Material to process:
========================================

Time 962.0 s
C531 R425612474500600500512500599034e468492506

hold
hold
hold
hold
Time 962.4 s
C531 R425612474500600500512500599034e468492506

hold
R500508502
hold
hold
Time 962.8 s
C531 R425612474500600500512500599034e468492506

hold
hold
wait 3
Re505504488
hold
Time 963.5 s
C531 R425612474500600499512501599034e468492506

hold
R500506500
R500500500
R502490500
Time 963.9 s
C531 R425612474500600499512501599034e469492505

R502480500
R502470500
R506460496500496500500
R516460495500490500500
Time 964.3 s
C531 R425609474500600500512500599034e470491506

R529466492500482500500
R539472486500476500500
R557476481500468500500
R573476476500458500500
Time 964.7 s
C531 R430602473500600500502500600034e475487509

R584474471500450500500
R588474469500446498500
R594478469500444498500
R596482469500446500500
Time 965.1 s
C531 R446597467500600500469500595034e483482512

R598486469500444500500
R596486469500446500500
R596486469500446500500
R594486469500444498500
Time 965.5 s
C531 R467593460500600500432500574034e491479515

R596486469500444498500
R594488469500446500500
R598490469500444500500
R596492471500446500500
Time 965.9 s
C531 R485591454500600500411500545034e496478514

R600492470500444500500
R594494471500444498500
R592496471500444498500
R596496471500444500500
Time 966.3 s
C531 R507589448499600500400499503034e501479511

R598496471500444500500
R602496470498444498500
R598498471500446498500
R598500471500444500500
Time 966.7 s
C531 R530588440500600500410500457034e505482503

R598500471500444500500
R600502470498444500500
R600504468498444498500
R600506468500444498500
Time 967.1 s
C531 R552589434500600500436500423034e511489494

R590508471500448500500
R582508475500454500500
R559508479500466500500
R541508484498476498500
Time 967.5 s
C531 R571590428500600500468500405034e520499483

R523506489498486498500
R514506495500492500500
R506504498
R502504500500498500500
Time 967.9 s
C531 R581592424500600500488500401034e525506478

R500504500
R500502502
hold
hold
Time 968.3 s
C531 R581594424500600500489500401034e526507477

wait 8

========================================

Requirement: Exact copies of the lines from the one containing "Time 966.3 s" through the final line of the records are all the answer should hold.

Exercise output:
Time 966.3 s
C531 R507589448499600500400499503034e501479511

R598496471500444500500
R602496470498444498500
R598498471500446498500
R598500471500444500500
Time 966.7 s
C531 R530588440500600500410500457034e505482503

R598500471500444500500
R600502470498444500500
R600504468498444498500
R600506468500444498500
Time 967.1 s
C531 R552589434500600500436500423034e511489494

R590508471500448500500
R582508475500454500500
R559508479500466500500
R541508484498476498500
Time 967.5 s
C531 R571590428500600500468500405034e520499483

R523506489498486498500
R514506495500492500500
R506504498
R502504500500498500500
Time 967.9 s
C531 R581592424500600500488500401034e525506478

R500504500
R500502502
hold
hold
Time 968.3 s
C531 R581594424500600500489500401034e526507477

wait 8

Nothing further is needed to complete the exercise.